In Washington, D.C., the National Association of Home Builders has appealed to the U.S. Supreme Court in its suit against the U.S. Fish and Wildlife Service. Fish and Wildlife claims it has authority under the commerce clause of the Constitution to regulate public and private land use activities that might affect the Delhi Sand Fly (renamed the Delhi Sand "Flower-Loving" Fly because it sells better). NAHB says no. As we reported a few months ago, California's state EPA has already spent $4.5 million to protect the Delhi Sand Fly.

In Tennessee, Governor Donald Sundquist is threatening a Southern version of the Boston Tea Party; this time with the EPA's clean-air regulations going into the drink. The Environmental Protection Agency is demanding that Tennessee reduce smog emissions, which it claims create air pollution problems in the northeast. Sundquist and the governors of West Virginia, Alabama, Kentucky, South Carolina, Virginia, Ohio, Indiana, Michigan, and Illinois have sent a letter to President Clinton expressing serious suspicions about the EPA's data and asking for more time to study pollution patterns. Tennessee's economic growth would grind to a halt under the new EPA regulations, says Sundquist.

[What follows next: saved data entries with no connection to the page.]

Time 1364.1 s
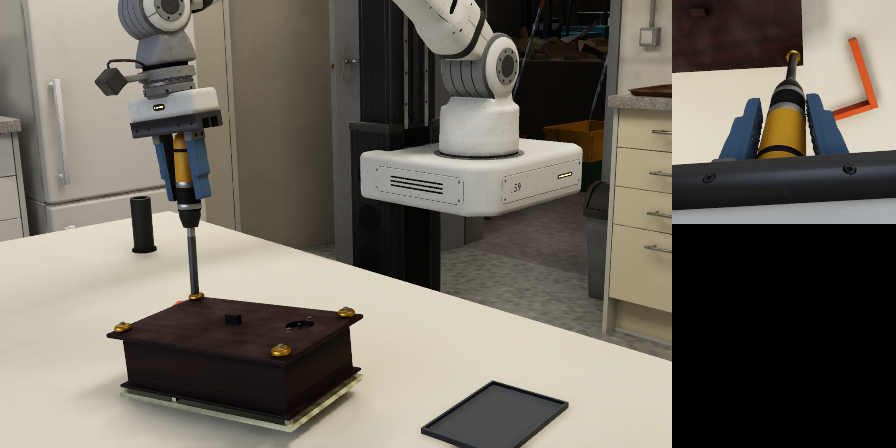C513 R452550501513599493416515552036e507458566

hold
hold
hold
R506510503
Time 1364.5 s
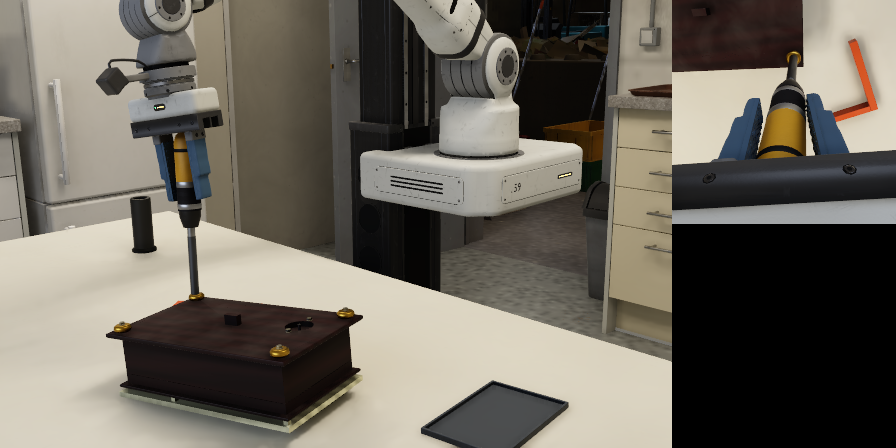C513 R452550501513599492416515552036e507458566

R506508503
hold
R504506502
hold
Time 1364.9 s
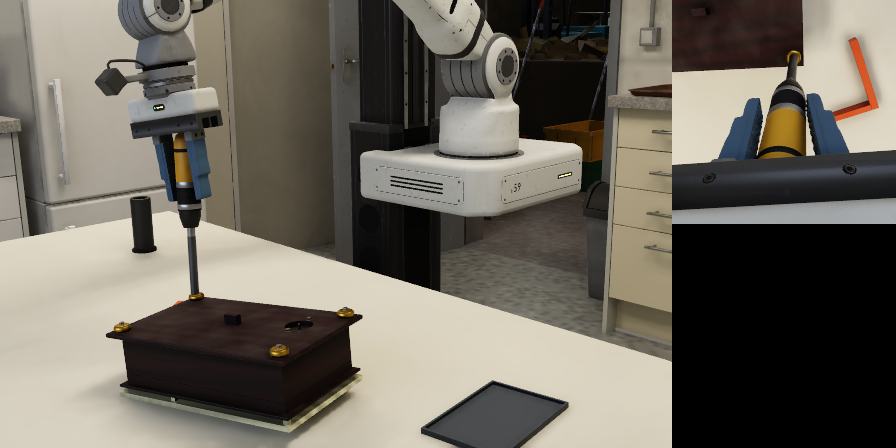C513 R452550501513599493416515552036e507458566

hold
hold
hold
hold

This week, the ever-resourceful Vice President Albert Gore gets into a huddle with visiting Russian Prime Minister Victor Chernomyrdin to discuss using Russian spy satellite data to monitor the U.S. environment--forestation, land use, emissions, (my house).

As U.S. News & World Report revealed in its March 16th issue, "the CIA already monitors compliance with international environmental treaties," and, this year, discovering and analyzing the negotiating positions of other nations relative to December's Kyoto agreement on greenhouse gases has high priority. U.S. negotiators, it seems, want a peek at what is really driving their diplomatic counterparts--like the Chinese--and a spy satellite that can distinguish features just inches across is just the thing.

Turning satellite cameras on the United States is a logical next step, of course. Unfortunately, U.S. law forbids the CIA from using its spy satellites to photograph the United States. For the Vice President, that's where the Russians and their satellites come in. But it seems to us that the intent of the law was to forbid satellite photographs to be used to spy on U.S. citizens, not simply to ban them from a particular source. After all, U.S. access to other than CIA spy photos was not possible when that law was passed.

Not that we're ungrateful, mind you. Spy satellites mean that securing compliance with the Climate Treaty will not require an expensive new bureaucracy. Hooray.

When you look up, remember to smile.